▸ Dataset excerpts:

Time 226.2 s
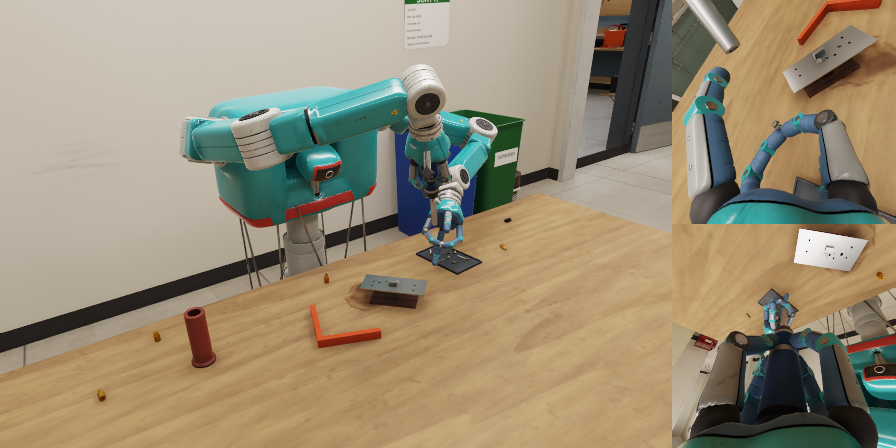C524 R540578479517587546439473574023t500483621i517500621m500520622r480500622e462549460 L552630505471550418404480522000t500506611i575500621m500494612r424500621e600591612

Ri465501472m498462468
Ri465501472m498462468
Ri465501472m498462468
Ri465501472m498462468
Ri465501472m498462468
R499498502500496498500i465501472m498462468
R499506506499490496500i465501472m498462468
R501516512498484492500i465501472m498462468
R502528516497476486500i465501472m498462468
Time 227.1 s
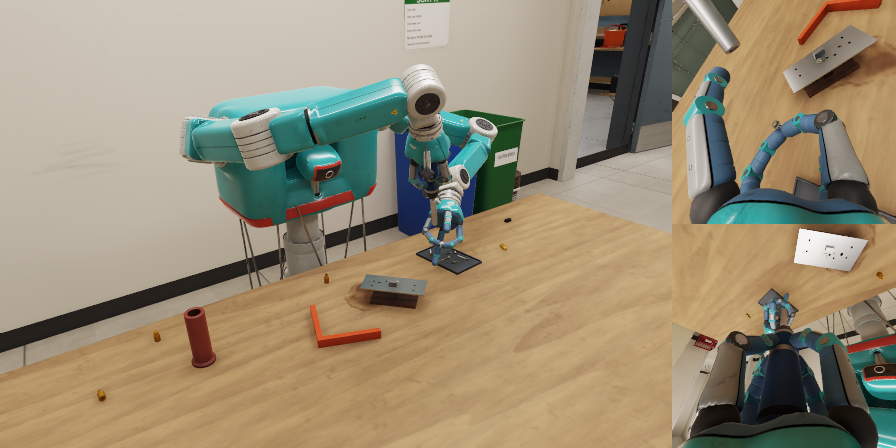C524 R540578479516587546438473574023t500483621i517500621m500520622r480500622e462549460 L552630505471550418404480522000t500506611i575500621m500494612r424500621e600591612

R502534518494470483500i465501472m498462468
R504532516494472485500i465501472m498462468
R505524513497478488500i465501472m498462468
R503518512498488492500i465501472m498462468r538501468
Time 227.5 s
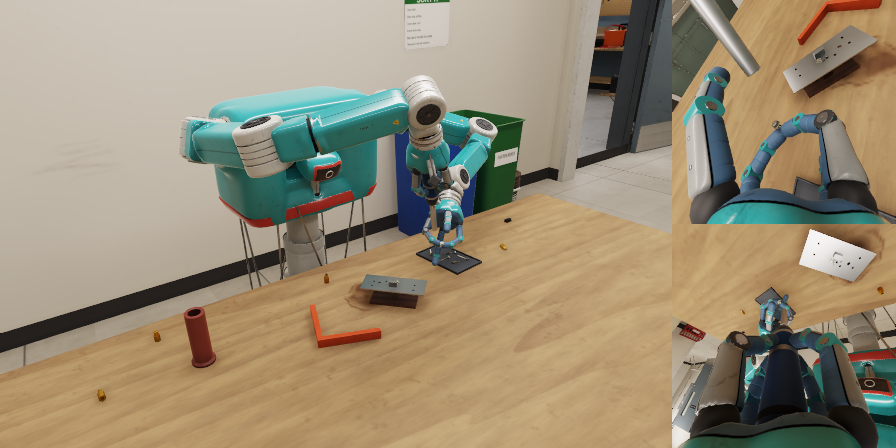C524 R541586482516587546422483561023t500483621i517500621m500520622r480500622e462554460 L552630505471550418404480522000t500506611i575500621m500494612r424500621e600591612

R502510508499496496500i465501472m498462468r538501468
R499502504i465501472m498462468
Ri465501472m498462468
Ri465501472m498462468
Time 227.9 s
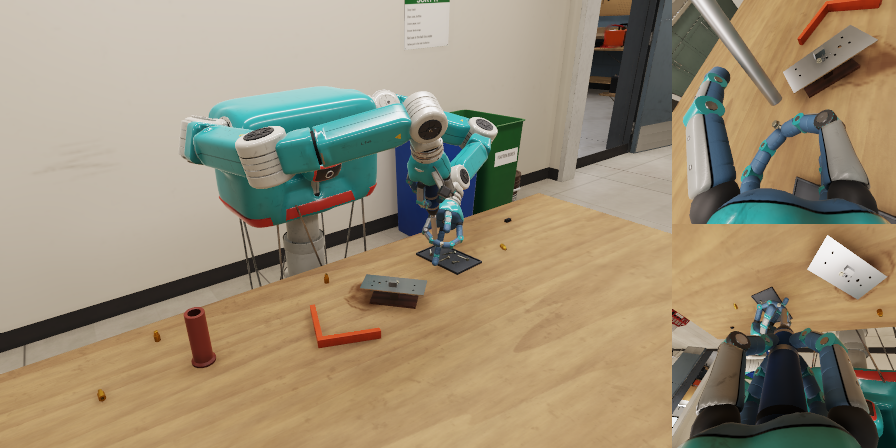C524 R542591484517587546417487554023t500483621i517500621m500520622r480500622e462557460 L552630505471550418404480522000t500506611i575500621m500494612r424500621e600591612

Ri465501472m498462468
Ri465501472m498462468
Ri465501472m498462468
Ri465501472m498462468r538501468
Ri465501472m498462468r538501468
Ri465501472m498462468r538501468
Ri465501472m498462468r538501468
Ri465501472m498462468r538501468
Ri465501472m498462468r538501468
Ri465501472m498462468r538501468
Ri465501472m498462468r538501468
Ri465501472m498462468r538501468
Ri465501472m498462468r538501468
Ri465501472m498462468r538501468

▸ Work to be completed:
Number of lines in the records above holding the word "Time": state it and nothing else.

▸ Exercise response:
4